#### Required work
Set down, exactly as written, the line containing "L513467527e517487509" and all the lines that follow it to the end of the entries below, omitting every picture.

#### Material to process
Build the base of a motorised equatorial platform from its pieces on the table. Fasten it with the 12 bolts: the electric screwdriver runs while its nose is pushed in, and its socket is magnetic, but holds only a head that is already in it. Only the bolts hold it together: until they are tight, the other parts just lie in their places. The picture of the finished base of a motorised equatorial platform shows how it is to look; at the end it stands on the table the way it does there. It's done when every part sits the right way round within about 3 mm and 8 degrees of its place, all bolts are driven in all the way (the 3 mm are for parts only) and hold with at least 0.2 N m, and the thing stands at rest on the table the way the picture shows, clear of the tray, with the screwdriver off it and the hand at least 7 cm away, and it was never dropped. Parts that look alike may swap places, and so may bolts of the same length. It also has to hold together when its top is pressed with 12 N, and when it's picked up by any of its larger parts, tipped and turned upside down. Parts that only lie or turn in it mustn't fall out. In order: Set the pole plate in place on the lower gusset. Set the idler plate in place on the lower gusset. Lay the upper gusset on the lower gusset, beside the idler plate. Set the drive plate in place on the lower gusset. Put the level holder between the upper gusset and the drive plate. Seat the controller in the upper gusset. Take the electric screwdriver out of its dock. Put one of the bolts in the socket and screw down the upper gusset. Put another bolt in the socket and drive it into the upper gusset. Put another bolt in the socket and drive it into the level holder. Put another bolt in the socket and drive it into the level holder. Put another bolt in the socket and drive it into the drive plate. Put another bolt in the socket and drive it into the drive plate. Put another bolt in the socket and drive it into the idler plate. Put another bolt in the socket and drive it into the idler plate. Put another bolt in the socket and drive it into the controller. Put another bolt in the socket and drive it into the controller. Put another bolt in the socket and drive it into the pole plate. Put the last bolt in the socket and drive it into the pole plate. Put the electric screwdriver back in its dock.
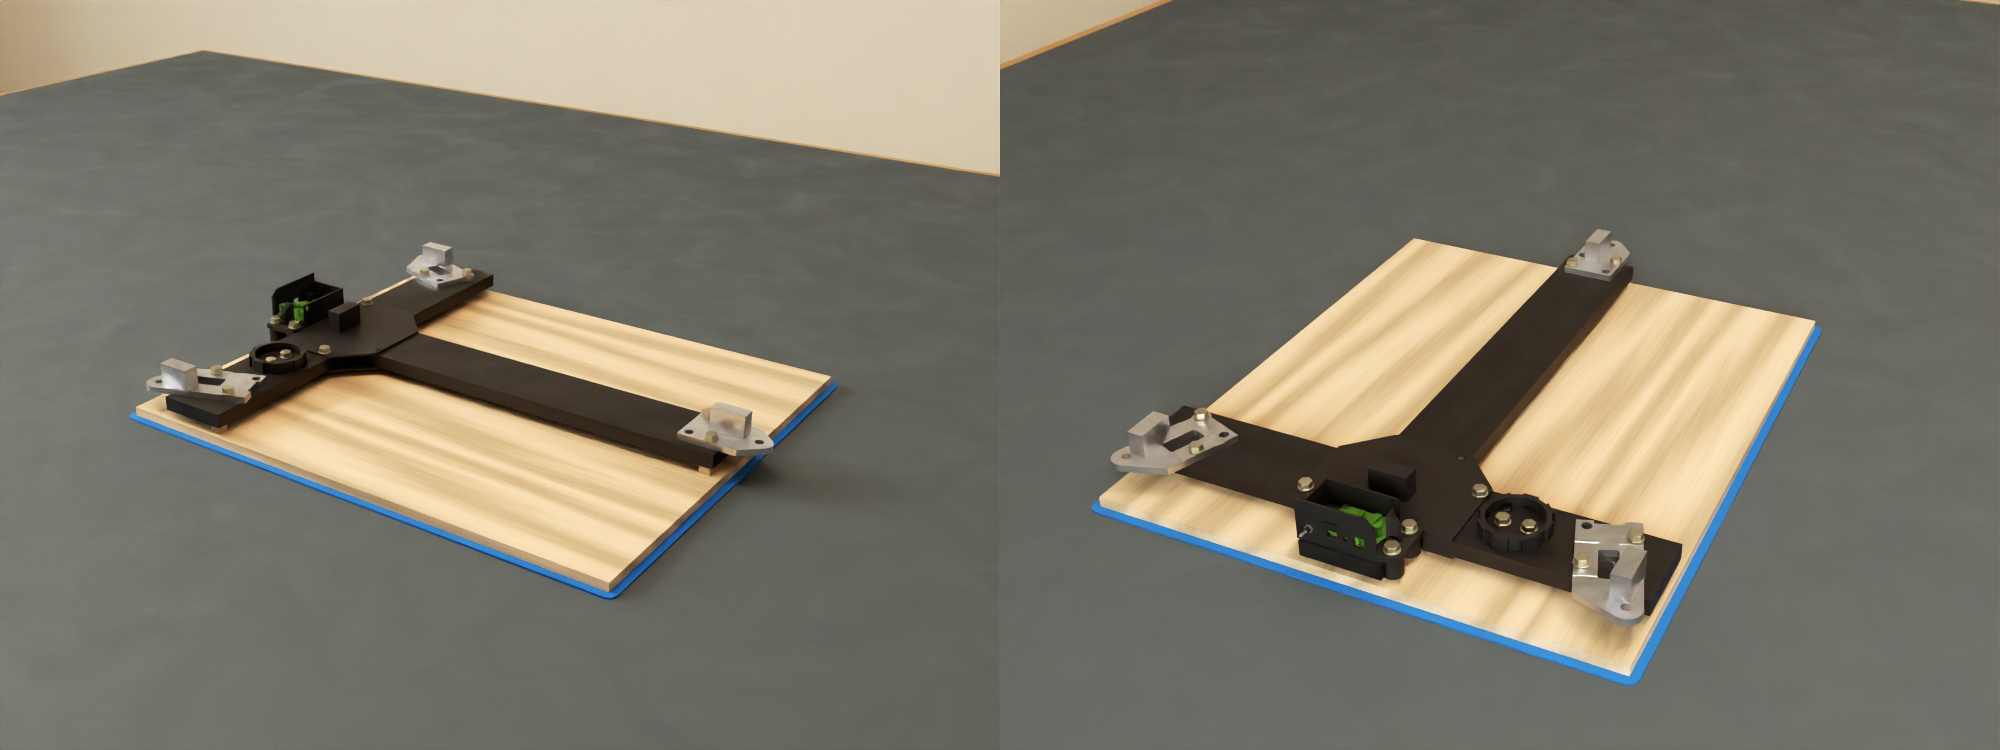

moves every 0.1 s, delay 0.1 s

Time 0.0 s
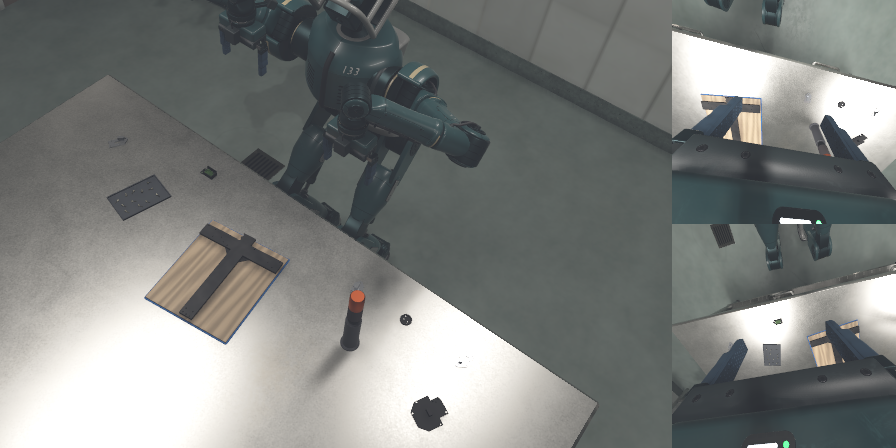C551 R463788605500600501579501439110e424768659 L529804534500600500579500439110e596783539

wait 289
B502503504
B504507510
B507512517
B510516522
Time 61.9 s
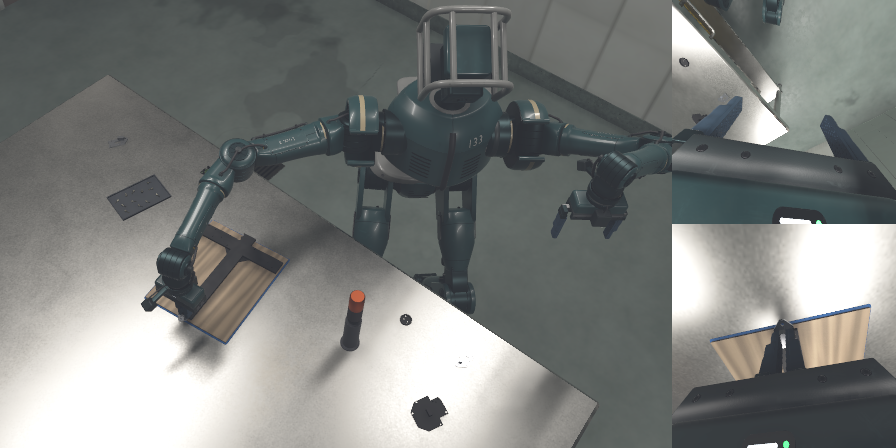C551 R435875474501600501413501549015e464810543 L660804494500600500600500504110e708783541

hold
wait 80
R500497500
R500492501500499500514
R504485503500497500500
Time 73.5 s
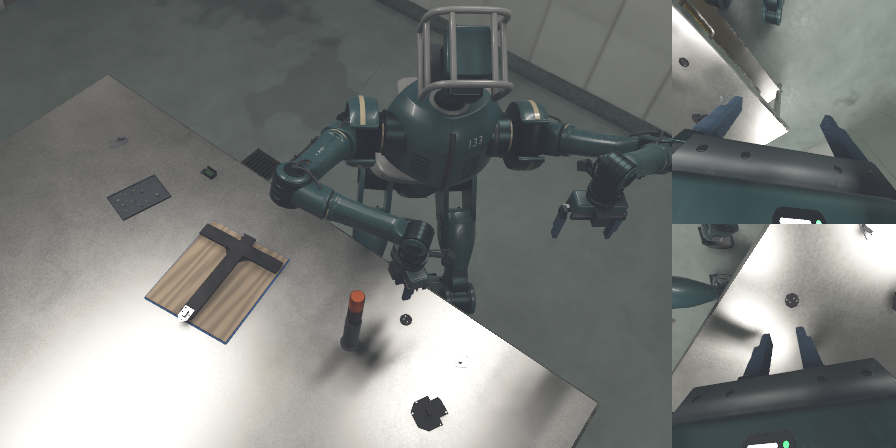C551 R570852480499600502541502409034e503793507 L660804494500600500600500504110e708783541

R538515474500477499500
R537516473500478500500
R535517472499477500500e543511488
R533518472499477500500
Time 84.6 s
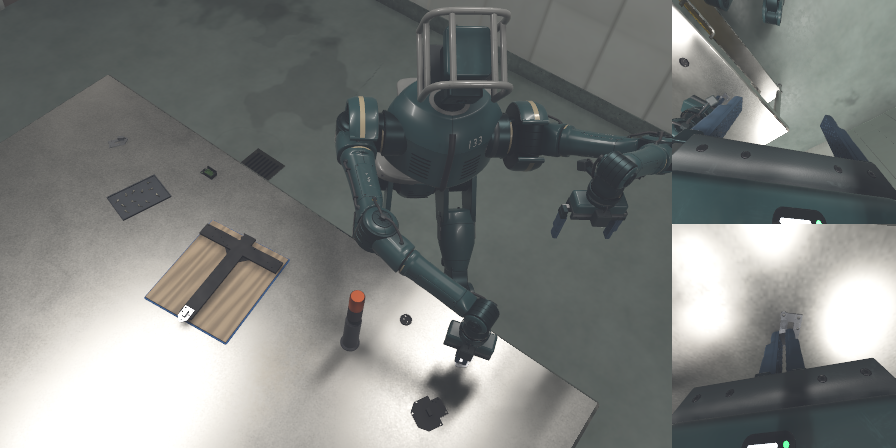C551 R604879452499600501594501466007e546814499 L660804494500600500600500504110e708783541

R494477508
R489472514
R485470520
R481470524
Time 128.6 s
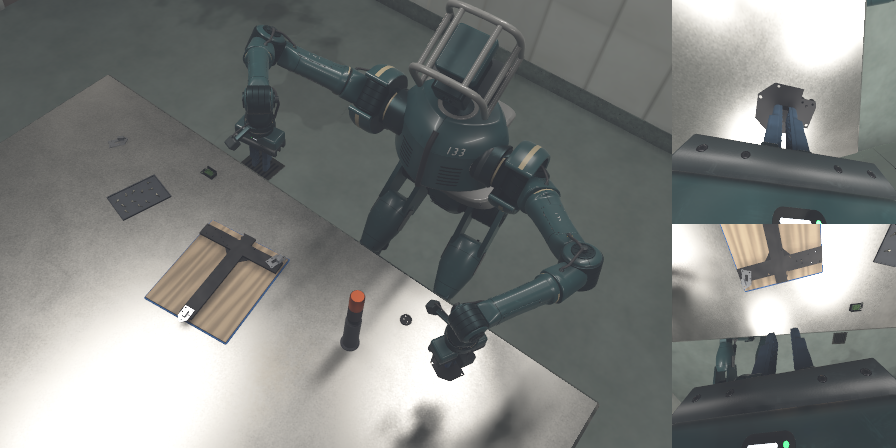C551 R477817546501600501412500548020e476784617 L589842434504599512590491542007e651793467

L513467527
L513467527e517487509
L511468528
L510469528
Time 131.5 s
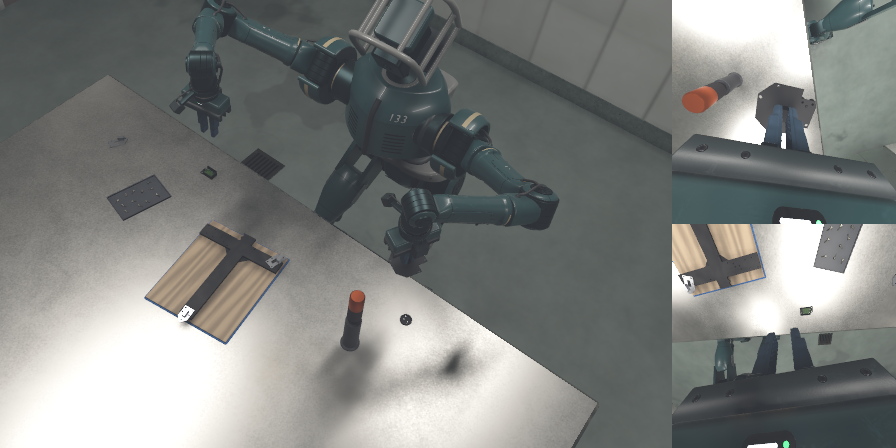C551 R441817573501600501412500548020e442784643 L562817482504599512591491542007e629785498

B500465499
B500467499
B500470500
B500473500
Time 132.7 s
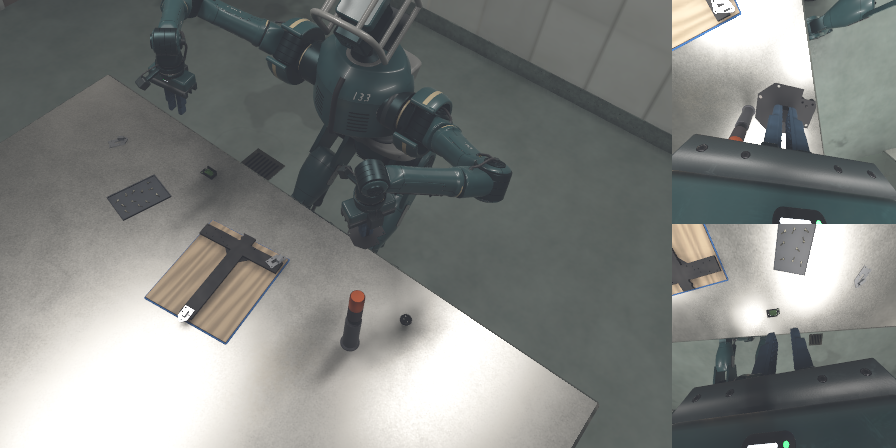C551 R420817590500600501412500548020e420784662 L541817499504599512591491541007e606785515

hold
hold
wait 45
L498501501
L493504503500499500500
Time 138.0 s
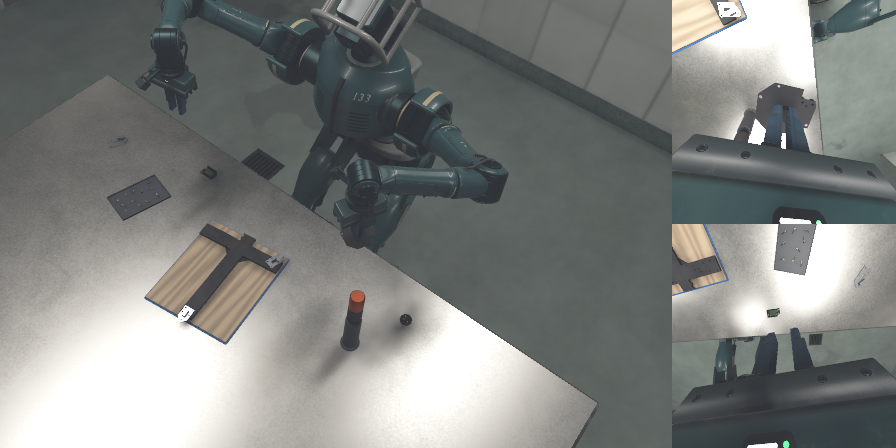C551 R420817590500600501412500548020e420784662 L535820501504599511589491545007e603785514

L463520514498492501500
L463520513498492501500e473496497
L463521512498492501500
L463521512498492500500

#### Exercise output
L513467527e517487509
L511468528
L510469528
Time 131.5 s
C551 R441817573501600501412500548020e442784643 L562817482504599512591491542007e629785498

B500465499
B500467499
B500470500
B500473500
Time 132.7 s
C551 R420817590500600501412500548020e420784662 L541817499504599512591491541007e606785515

hold
hold
wait 45
L498501501
L493504503500499500500
Time 138.0 s
C551 R420817590500600501412500548020e420784662 L535820501504599511589491545007e603785514

L463520514498492501500
L463520513498492501500e473496497
L463521512498492501500
L463521512498492500500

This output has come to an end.